Let the Data Stream Flow

Warren Mehta smiling

Warren Mehta, the resident IT systems specialist at Northern Trail Outfitters (NTO), is the person in charge of bringing all of the data into Data Cloud. Warren and Isabelle Givens, NTO’s digital marketing manager, plan out how they’re going to bring in data from Marketing Cloud Engagement, as well as separate sources for store locations, ecommerce, survey, and runner log data. They first list out all of their data sources on a whiteboard, then they itemize the key characteristics of each source (refer to the checklist in Unit 1). Then they start making spaghetti—at least, it looks like spaghetti. They’re really drawing lines from one data source to another to see how they relate. Then they get down to what they actually need. Marketing Cloud Engagement and Sales and Service Cloud data is easily handled with predefined bundles and connectors. But they also plan to bring in the ecommerce, survey, and runner log data that is hosted on S3. With a plan in hand, Warren is ready to get to work.
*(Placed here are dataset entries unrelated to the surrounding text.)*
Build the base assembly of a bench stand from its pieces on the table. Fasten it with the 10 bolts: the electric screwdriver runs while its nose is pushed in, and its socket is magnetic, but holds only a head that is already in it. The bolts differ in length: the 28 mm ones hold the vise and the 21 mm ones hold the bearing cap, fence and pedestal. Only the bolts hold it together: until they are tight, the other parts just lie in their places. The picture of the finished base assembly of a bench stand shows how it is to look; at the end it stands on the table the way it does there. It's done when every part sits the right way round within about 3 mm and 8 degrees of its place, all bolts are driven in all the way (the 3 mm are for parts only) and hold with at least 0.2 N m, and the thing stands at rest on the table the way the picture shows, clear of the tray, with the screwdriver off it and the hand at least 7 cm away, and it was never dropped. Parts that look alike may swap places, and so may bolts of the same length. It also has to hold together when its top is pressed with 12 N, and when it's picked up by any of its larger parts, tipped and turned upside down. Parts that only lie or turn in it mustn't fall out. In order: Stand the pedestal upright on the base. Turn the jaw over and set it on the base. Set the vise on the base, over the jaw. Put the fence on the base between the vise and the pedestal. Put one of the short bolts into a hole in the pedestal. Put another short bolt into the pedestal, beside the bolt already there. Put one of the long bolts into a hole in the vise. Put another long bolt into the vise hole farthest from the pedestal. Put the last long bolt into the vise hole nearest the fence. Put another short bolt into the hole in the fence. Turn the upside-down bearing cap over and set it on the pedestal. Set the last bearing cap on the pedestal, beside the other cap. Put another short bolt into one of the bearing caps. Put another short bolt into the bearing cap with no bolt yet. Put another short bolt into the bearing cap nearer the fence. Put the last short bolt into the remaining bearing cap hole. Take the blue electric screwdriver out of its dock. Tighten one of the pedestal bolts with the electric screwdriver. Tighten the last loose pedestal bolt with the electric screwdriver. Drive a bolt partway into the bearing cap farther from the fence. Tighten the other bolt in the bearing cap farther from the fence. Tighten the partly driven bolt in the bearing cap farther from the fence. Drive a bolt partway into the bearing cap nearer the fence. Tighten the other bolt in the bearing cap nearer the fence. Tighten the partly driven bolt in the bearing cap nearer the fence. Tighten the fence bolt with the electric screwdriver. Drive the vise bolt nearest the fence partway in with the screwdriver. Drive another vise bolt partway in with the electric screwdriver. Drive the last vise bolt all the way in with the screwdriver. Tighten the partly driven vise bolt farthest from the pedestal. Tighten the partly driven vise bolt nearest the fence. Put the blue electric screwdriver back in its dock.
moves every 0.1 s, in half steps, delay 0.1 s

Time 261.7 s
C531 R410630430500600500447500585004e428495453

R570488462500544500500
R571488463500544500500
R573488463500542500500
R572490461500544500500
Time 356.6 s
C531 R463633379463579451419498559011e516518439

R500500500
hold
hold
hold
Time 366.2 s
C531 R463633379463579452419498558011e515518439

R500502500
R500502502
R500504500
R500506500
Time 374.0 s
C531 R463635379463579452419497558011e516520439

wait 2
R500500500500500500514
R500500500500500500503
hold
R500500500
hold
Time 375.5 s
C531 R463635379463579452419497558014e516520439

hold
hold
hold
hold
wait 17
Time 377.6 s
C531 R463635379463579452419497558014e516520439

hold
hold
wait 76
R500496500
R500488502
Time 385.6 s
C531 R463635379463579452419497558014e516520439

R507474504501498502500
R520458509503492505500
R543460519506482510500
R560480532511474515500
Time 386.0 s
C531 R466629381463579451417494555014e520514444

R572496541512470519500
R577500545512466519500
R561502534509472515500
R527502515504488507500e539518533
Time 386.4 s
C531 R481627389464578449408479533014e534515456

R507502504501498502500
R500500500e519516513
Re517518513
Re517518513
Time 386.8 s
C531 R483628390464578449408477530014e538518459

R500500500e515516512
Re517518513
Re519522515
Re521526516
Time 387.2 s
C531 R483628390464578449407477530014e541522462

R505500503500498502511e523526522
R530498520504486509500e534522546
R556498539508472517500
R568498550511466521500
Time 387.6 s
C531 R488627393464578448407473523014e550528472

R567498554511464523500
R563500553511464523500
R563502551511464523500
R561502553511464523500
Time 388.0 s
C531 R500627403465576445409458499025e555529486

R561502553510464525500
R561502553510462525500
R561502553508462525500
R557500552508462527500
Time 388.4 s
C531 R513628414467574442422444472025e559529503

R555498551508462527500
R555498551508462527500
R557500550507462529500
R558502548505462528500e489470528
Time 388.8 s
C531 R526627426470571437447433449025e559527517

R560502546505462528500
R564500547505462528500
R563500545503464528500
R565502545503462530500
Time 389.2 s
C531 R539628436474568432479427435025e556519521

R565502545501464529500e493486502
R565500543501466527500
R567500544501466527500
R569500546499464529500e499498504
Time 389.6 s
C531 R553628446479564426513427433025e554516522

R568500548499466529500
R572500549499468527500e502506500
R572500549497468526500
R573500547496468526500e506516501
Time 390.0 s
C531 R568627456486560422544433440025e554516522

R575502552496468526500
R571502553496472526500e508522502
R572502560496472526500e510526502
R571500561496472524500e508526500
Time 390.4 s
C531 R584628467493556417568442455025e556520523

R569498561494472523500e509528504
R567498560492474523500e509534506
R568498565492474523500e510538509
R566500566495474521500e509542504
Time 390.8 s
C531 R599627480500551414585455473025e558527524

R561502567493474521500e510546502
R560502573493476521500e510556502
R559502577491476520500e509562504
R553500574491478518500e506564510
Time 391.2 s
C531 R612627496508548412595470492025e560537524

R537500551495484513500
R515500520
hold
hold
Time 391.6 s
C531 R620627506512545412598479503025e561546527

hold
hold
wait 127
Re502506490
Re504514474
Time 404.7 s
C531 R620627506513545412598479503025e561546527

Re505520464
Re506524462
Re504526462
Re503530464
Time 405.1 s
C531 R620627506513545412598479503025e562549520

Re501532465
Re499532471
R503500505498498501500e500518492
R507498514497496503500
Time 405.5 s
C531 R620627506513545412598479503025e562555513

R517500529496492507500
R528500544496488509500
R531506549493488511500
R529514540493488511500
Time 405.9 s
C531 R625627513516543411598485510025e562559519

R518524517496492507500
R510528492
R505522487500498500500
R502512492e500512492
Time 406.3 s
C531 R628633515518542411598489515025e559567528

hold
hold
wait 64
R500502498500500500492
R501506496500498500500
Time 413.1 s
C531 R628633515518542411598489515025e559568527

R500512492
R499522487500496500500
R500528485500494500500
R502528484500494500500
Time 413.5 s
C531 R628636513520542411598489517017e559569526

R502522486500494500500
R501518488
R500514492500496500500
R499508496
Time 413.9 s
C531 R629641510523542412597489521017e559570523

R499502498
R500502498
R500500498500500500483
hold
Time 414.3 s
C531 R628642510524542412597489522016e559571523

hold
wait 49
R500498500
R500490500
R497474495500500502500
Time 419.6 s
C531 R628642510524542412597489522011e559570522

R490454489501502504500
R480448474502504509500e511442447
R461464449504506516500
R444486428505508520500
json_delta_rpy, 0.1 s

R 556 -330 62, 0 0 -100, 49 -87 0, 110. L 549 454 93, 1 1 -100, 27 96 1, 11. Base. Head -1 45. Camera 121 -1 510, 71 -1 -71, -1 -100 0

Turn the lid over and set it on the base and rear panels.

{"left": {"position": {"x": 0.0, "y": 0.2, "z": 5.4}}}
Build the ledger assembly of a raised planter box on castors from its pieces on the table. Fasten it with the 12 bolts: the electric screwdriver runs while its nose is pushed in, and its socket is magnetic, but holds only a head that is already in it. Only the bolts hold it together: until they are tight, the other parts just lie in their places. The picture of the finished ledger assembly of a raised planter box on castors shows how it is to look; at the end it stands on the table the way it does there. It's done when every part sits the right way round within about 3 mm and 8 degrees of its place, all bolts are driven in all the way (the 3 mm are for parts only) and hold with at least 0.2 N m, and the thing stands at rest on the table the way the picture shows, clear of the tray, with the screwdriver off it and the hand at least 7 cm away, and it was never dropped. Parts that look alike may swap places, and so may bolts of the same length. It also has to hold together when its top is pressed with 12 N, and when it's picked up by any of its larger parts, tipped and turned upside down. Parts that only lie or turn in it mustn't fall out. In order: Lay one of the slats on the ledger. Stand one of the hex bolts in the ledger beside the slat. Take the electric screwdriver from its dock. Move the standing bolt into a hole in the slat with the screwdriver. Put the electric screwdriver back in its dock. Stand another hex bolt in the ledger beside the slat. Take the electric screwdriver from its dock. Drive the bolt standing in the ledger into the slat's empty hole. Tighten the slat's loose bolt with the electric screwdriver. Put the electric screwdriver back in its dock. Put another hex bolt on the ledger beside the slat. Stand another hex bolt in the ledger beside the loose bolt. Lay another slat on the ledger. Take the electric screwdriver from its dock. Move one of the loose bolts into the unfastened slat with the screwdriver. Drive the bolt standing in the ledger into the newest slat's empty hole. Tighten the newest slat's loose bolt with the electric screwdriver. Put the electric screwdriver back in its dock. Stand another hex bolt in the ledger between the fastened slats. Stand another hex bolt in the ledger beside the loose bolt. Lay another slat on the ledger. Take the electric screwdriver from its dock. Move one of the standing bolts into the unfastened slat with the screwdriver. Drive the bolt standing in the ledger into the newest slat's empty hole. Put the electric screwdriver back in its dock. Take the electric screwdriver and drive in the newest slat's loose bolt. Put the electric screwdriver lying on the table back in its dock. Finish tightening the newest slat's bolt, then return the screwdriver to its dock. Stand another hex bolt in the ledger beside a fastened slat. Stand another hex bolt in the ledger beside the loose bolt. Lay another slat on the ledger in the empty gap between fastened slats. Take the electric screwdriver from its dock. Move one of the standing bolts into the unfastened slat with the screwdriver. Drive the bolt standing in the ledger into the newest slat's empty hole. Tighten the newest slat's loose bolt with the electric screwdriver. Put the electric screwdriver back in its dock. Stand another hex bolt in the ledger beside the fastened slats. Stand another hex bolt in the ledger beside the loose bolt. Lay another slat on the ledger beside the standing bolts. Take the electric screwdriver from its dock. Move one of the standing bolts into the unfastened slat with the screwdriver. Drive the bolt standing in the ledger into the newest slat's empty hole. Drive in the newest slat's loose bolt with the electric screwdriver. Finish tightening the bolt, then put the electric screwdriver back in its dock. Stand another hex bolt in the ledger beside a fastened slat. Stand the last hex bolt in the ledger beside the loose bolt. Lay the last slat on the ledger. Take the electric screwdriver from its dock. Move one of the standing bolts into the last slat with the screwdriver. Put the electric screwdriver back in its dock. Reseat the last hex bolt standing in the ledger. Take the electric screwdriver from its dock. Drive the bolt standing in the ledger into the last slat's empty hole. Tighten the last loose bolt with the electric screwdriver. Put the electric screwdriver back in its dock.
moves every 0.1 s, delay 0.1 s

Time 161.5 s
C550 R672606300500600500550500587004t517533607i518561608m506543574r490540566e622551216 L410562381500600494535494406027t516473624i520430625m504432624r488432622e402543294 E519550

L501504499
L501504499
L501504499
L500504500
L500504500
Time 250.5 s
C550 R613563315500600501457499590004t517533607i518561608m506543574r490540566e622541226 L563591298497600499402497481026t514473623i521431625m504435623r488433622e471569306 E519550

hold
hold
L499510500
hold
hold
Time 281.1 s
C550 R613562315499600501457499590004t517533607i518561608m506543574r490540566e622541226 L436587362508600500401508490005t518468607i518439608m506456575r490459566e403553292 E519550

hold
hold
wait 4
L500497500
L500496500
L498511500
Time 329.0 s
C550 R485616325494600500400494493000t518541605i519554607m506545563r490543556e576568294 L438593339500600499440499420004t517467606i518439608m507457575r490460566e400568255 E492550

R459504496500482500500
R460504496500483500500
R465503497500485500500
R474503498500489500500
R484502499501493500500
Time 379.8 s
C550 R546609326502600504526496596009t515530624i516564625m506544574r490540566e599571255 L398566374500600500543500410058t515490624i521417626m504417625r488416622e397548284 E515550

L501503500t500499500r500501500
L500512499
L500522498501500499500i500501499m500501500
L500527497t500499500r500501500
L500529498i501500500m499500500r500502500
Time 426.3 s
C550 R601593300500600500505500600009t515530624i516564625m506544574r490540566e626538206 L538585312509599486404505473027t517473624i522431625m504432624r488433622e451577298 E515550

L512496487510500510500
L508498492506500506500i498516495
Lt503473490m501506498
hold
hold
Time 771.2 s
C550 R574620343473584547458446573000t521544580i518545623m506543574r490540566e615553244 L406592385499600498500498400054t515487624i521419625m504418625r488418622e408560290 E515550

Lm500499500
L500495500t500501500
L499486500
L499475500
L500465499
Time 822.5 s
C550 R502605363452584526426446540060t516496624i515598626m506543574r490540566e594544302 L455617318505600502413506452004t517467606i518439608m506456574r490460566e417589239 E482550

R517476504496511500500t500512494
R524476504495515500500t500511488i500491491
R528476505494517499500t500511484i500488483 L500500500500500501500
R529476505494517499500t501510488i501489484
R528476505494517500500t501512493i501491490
Northern Trail Outfitters is expanding its Salesforce suite to include Data Cloud. Given all the email marketing, web engagement, purchase, and loyalty data generated both online and in its stores, the company needs Data Cloud to properly segment and interact with its customers. NTO also needs to maintain unified profiles for all of its customers and include other forms of information—such as product types, store locations, email templates, and other collateral used in segmenting audiences. All of that information needs a lot of careful evaluation and mapping.

The First Step

Warren has a long history of bringing together disparate data sources, but he appreciates the ease this system provides. He’s been assigned the data-aware specialist user permission set in Data Cloud, which lets him access the tools he’ll need to get everything organized. Warren starts by ingesting the data from Marketing Cloud Engagement’s Email Studio. As you know from the first unit, this process uses one of the connectors that both (1) imports the source data and (2) maps that data automatically to the data model, since the data sets are all standard. Here’s how he does it.

  1. On the Data Streams tab, Warren clicks New.
  2. He selects the Marketing Cloud Engagement data source and clicks Next.
  3. Warren chooses the Email Studio Starter Bundle and clicks Next.
  4. He reviews the proposed list of data streams and the fields being ingested for each and clicks Next.
  5. He sees one final confirmation step summarizing all the streams that are about to be deployed. Upon agreement, he clicks Deploy.
  6. He sees that several data streams were automatically added to his data streams list view and he clicks to review one of the data streams.
  7. In the data stream summary screen, he clicks on Review Mappings in the right-hand panel to see for himself that source data is automatically being shared via mapping with the data model layer.
  8. He finds the stream containing “Ent Profile Attribute” in its name and completes the mapping for this single data stream. Because this stream represents custom data, it is the only one in the bundle that cannot be automatically mapped on his behalf.

This process solves one part of Warren’s mission, but now he needs to bring in two custom data sources as well. NTO tracks information about runners and the running activity they log. The runner profiles are stored in a Marketing Cloud Engagement Data Extension and the activity log is stored on AWS S3.

Take a look at these two data sets. The primary key of the runner profiles data set is the Mobile Advertising ID (MAID), while the primary key of the runner stats data set is RunID. RunID is the primary key because, as you can see, the same runner (indicated with a MAID) can log multiple runs. Take note that both tables have a MAID (foreign key concept), as this will be important during modeling when we want to link the tables together via a relationship.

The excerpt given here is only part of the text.